Врачи «скорой» прописали уколы, которые не помогли, посовещались, но в итоге плечами пожали. Говорили сумбурно всякое: последствия инфаркта, что перенесла больше двадцати пяти лет назад, тромбы в сосудах, больная печень, высокий уровень сахара… Понимали прекрасно, что у всякого, кто всю жизнь провел в городе, и похлеще букет болезней собрался, да только с таким и до ста доживают и умирают после драки с родичами, как дядя ее, Никита Афанасьевич. А вот Глафира Павловна… может, потому что ребенок поздний, ее мать в сорок пять родила, когда уж не чаяла. Хрупкая, ко всему восприимчивая, душевная, тетя Глаша всегда с удивлением и как-то по-особому смотрела на мир, и мир отвечал ей тем же, с давних пор рассматривая как диковинку, неведомо как в нем очутившуюся.
Родичи тихонько перешептывались: вроде не болела, вроде склок с мужем не имела, напротив, всегда тиха, ровна, дружна. Пусть и вышла не совсем по любви, ну да история давняя. И все в жизни Глафиры Павловны уж больше двадцати лет хорошо и спокойно текло, как Волга, а вот на тебе. Улыбчивый, добрый человек вдруг превратился в недвижное тело, укрытое простынями, и отказывается есть, только мучительно пьет с ложечки и, едва дыша, просит одно: увидеть Сашеньку.
Тетя Глаша пошевелилась. Мутным взглядом оглядела собравшихся, выискивая среди них кого-то. Увидела мужа, едва слышно попросила прощения, Михей Андронович заплакал. Гладил одрябшую щеку, шептал что-то, целовал. Любил он ее безмерно. А до внезапной свадьбы, двадцать четыре года назад, казалось, безответно. Да только как-то вдруг подалось мольбам ее сердце, дрогнуло и согласилось. Стася тому порукой.
Глафира Павловна покачала головой. «Не надо, не надо, поздно», — зашептала она. Муж уткнулся в кулаки, стукнул себя по лбу и, поднявшись, прошелся несколько раз по комнате. А тетя Глаша, забывшись на миг, открыла глаза, преобразилась вдруг. И совсем другим взгляд ее был и голос, и вся она разом подобралась, ровно услышала что или увидела. Родичи подались в изумлении, огонек надежды затеплив, да не смея его показывать.
А она вздохнула легко и сказала ясно так, громко, все слышали:
— Саша, Сашенька, родной мой, единственный. Наконец-то ты позвал меня, пришел за мной. Я столько тебя ждала, прости, милый, я уж и верить перестала, что ты придешь. Иду, радость моя, иду.
И откинулась на подушки. Замерла. Утихла навек.
А душа ее, услышав зов хрустальный, чистый, не то дальнее эхо, что пришло тремя днями ранее, восторженно покинула тело и полетела прочь.
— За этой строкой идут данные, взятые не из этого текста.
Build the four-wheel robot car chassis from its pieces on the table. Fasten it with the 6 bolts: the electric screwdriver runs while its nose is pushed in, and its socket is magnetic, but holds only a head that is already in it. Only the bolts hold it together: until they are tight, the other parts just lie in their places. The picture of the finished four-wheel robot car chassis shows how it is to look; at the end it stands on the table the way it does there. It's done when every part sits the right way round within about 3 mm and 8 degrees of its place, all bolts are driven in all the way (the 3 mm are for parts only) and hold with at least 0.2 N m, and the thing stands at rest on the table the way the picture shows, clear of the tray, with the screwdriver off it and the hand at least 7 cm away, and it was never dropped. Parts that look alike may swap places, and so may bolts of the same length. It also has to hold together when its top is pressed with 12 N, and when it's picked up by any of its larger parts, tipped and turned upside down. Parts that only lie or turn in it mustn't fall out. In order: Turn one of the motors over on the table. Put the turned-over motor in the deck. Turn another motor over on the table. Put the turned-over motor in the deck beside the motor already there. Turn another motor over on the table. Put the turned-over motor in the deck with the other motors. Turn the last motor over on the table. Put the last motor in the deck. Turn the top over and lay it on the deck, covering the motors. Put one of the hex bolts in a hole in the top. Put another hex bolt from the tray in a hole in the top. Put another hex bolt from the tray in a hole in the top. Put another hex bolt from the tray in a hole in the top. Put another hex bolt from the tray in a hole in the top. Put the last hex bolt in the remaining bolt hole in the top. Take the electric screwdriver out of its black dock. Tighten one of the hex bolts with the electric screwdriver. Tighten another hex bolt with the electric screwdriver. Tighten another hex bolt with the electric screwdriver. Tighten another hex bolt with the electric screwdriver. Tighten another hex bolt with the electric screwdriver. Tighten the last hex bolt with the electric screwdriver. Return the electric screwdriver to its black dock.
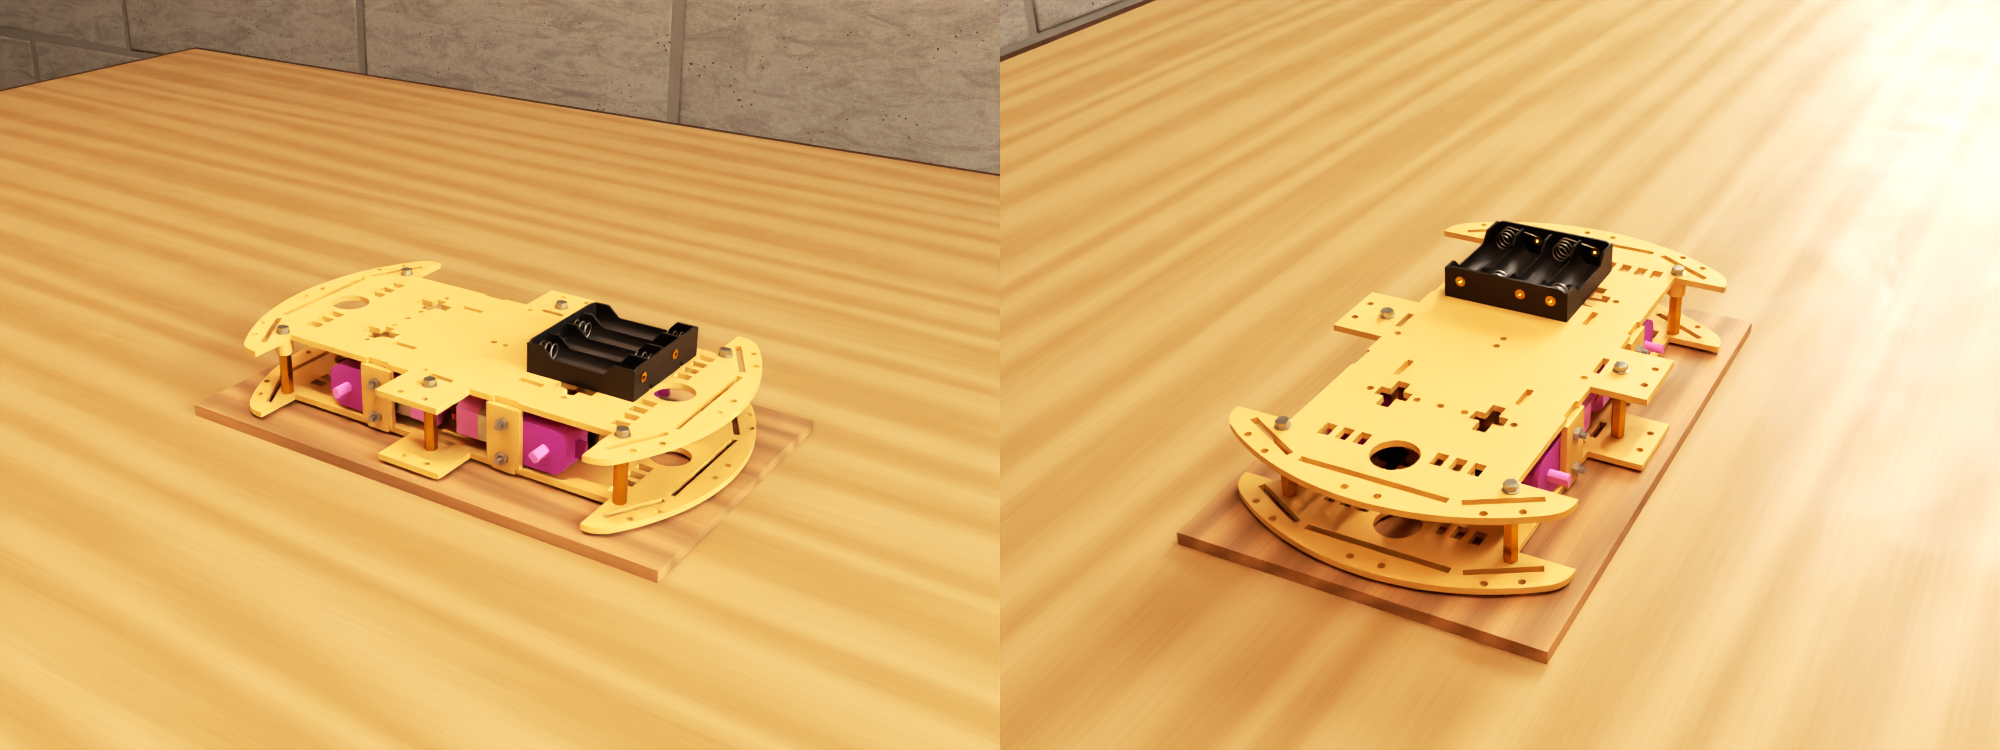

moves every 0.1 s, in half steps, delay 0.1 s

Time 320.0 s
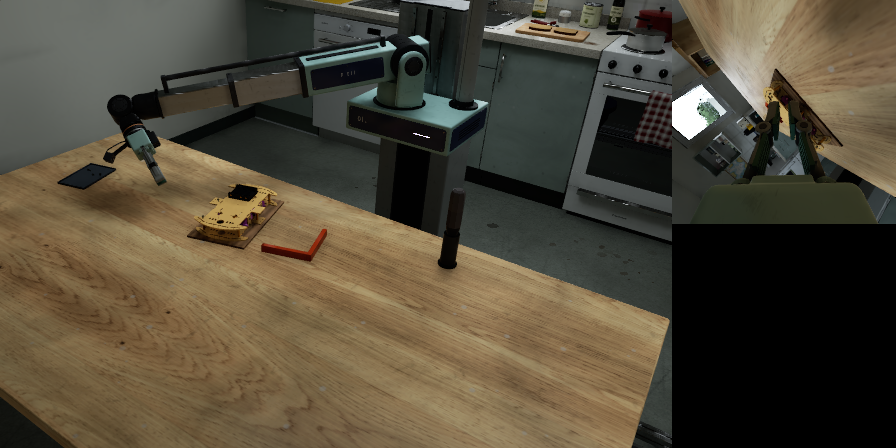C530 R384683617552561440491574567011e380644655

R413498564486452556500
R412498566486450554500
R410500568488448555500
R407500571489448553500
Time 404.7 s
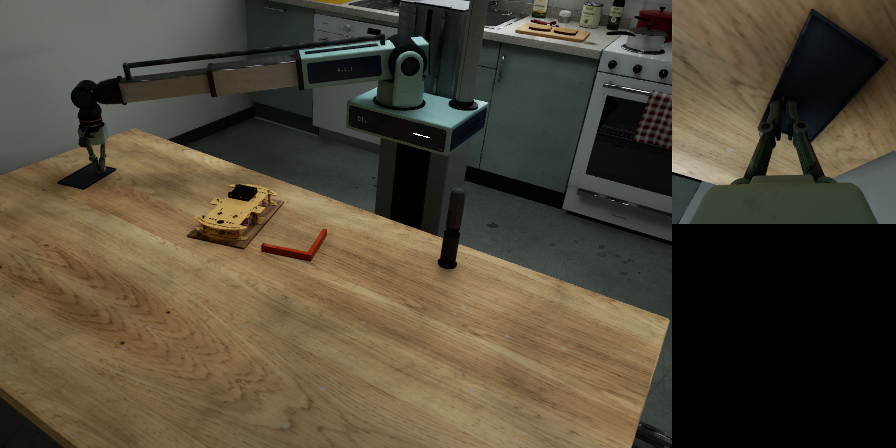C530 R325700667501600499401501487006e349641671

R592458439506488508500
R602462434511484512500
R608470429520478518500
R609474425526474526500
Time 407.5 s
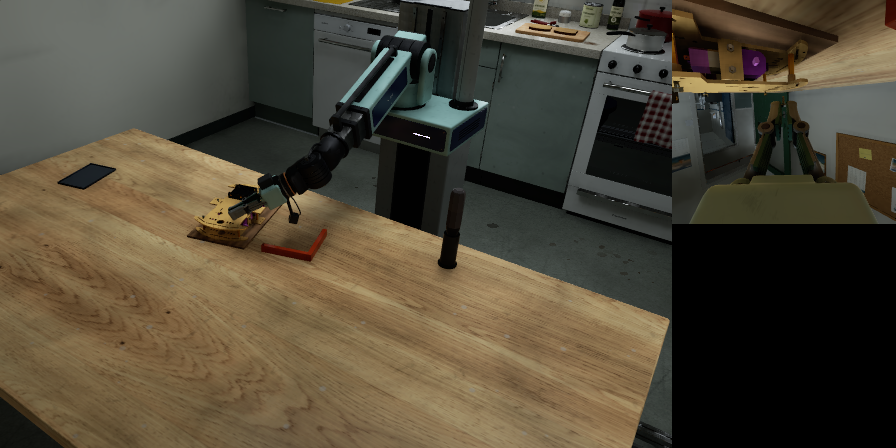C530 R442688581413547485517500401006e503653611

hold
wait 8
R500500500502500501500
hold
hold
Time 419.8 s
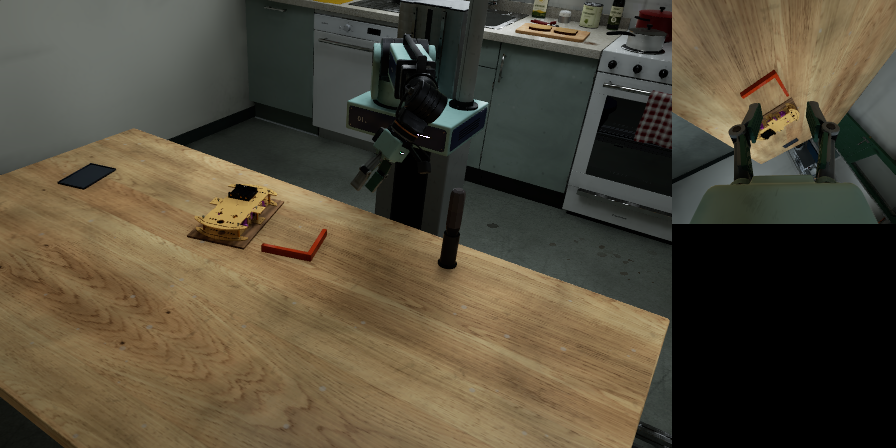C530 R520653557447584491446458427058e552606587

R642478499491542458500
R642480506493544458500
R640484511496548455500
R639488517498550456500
К тому, кого любила все эти годы, с кем провела самые сладостные минуты и с кем столь трагически рассталась двадцать пять лет назад. Тогда он, едва дыша, хрипом выдавил, что придет за ней, позовет, и они снова соединятся. И с этим обещанием покинул грешный мир.
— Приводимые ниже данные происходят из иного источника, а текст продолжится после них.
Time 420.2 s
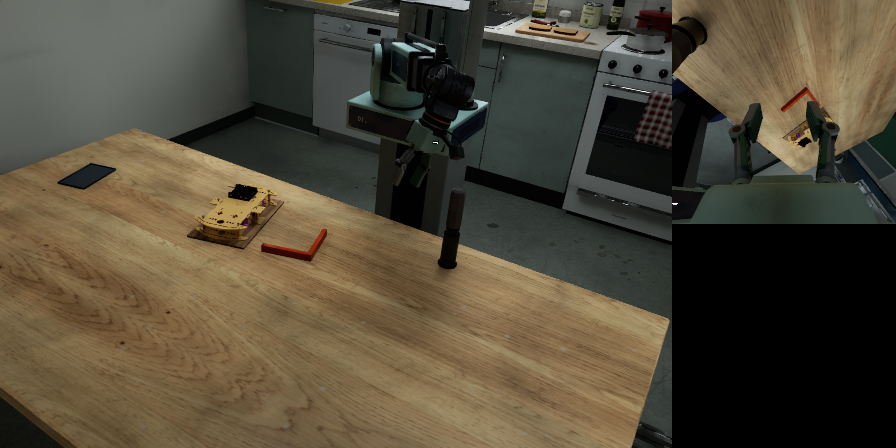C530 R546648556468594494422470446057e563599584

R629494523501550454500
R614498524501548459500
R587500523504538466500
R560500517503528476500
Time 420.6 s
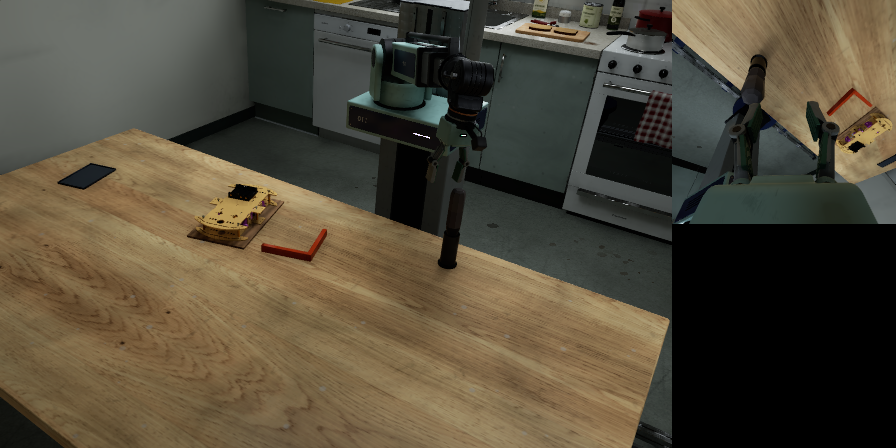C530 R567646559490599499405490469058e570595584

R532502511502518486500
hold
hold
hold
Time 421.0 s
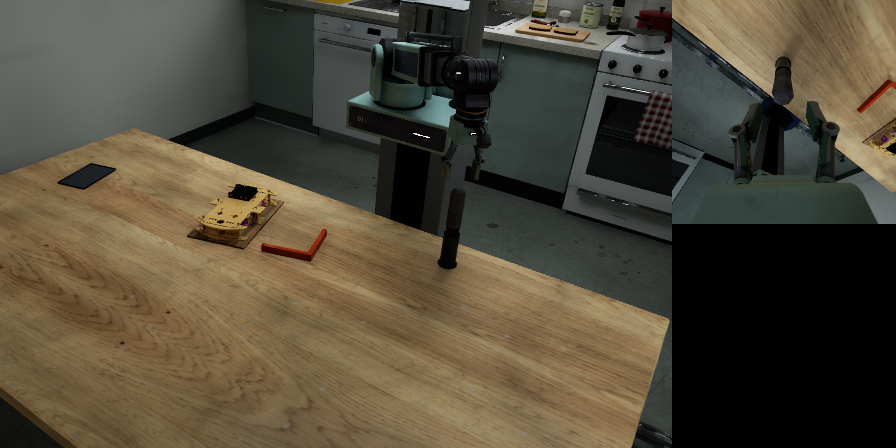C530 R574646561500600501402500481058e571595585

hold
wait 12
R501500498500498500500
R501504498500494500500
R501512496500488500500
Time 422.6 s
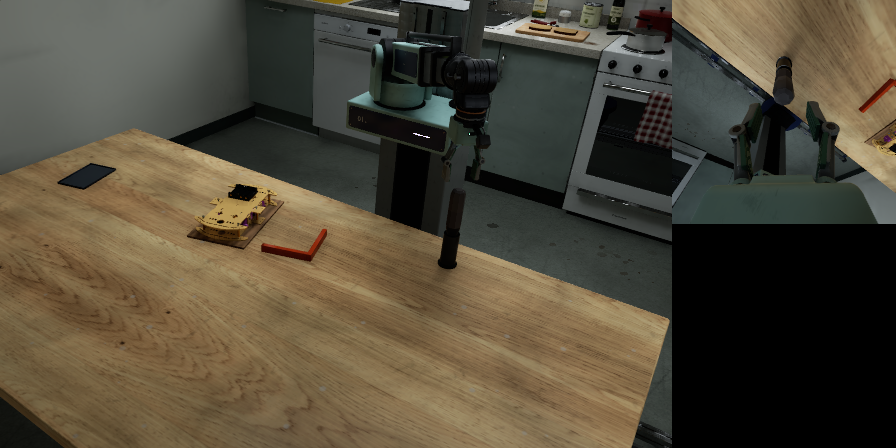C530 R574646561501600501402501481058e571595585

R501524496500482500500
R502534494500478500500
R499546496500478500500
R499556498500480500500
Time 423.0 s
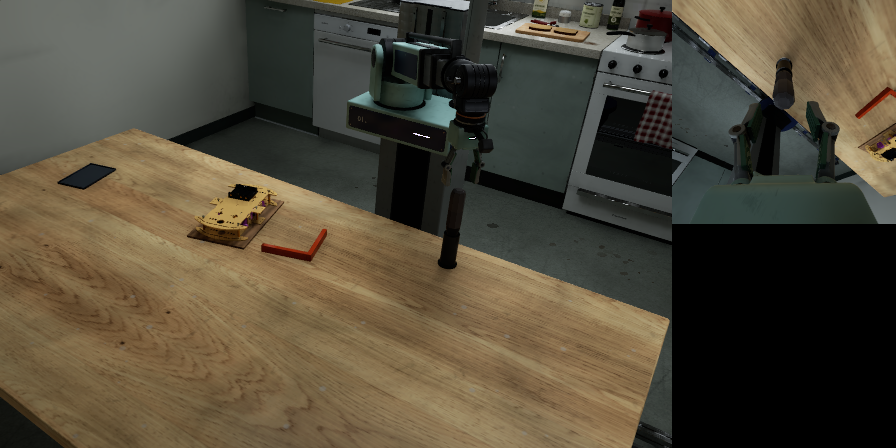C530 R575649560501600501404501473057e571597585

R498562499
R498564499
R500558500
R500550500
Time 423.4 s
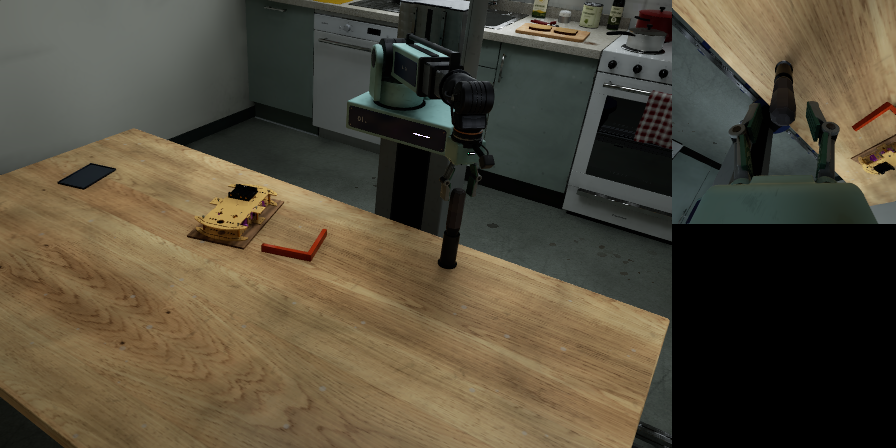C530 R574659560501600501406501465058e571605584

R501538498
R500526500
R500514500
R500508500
А она осталась: ждать, верить, сомневаться и жить. И только сейчас, услышав долгожданный призыв, возгорелась отрадою и отправилась в неведомые края к возлюбленному. Уж не глядя с высоты, как побледневшие родственники озираются, припоминая, бледнеют и краснеют.
И только муж ее, Михей Андронович, едва услышал имя, бросился в кухню, налил рюмку, выпил и что есть силы шваркнул ее об пол, бессильно упал на табурет и долго сидел, плотно закрыв глаза и заткнув уши ладонями.